By Emeritus Professor David Lambert
An earlier version of this article was published in Public History Weekly: that was a special issue in which scholars discussed mainly the role of history in addressing the Anthropocene. It is interesting indeed that history educators are taking an interest in deep time – that is, geological time scales. But as John Dewey pointed out in the early twentieth century, at about the time when teaching American history in US schools was in its great ascendancy, geography is the subject that studies the Earth as the home of humankind. It is therefore reasonable to ask what geographical studies might bring to deliberations with young people about contemporary predicaments and existential challenges associated with the human epoch – I say more about this later.
However, the profound significance of a geographical gaze as distinct from an historical one was, for Dewey, dependent upon its insistence on synthesis – to see the Earth as whole and not divided into human, physical, social or natural realms. Achieving such unity is pedagogically ambitious requiring a conceptual approach to teaching geography, always coming back to understanding the relations and links between phenomena. In Dewey’s estimation this was rarely achieved, school geography more likely to resemble the cartoonish caricature of the subject: of lists, maps and more lists to memorize random facts for no apparent purpose:
“The earth as the home of man is humanizing and unified; the earth viewed as a miscellany of facts is scattering and imaginatively inert.” (Dewey, 1916, p 240)

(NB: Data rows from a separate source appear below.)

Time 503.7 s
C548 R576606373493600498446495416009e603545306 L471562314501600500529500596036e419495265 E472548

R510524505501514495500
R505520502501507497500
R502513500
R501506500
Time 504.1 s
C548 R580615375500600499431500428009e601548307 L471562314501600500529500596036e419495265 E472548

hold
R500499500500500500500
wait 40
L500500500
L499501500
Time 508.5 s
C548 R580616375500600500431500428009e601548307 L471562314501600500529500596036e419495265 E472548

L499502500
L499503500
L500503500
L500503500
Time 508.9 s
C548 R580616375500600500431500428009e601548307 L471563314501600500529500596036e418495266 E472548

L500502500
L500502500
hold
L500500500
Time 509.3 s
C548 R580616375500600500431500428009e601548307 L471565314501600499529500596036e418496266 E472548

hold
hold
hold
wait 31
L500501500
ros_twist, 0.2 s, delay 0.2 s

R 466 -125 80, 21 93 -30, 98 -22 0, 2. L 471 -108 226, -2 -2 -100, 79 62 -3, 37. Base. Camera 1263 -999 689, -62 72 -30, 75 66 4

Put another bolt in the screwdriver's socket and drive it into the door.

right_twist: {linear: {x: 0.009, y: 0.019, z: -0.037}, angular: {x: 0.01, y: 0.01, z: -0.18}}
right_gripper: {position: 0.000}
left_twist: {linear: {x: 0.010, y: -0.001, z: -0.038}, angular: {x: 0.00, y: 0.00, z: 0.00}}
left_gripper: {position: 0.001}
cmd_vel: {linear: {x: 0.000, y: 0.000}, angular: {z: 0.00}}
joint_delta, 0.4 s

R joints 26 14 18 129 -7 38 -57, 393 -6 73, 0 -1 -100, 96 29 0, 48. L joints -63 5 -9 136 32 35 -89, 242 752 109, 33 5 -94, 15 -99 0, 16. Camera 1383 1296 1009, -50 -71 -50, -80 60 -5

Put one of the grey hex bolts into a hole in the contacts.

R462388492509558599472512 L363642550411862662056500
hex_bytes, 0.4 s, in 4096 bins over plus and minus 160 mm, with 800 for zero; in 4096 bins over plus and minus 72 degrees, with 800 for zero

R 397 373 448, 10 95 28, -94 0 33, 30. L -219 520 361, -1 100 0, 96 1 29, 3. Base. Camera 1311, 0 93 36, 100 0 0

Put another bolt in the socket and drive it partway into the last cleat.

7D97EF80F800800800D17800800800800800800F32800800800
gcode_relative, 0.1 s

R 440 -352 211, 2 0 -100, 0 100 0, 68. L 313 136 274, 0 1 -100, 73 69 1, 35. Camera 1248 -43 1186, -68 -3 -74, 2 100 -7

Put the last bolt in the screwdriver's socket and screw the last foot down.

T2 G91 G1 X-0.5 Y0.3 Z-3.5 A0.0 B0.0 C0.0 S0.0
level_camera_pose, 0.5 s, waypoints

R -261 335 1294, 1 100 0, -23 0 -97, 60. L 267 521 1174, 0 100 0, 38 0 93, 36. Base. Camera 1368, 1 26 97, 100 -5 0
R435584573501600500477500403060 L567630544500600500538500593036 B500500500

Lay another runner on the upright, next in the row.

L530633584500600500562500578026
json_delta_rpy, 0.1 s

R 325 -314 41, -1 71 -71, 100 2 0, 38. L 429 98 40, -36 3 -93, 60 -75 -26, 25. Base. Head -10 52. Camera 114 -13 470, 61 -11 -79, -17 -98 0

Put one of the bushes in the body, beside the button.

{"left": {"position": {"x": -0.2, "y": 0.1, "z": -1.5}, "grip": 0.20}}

Leaving aside the school subject for a moment, geography itself has been described as one of the fundamental curiosities that human beings possess. Furthermore, it is claimed that an interest in geography is in the end, always about survival (Bonnett, 2008). Where you build your settlements (and what with), what you choose to grow, where you dispose of waste, the measures you take to sustain life, what you make and who you trade with… these are all matters that give rise to geographical questions, and John Dewey realised this. They are questions that demand knowledge of both the physical environment (weather and climate, life on earth and landscape) and human behaviours (in cultural, economic, social and political realms), for geographical questions are usually concerned with how various influences and factors interrelate and interact. Thus, although we can talk about ‘human’ and ‘physical’ geography – and frequently geographers self-identify as being one or the other – in truth, thinking geographically about an ever-changing world always carries a relational component which seeks to cross this ‘human-nature’ divide (see Castree, 2005).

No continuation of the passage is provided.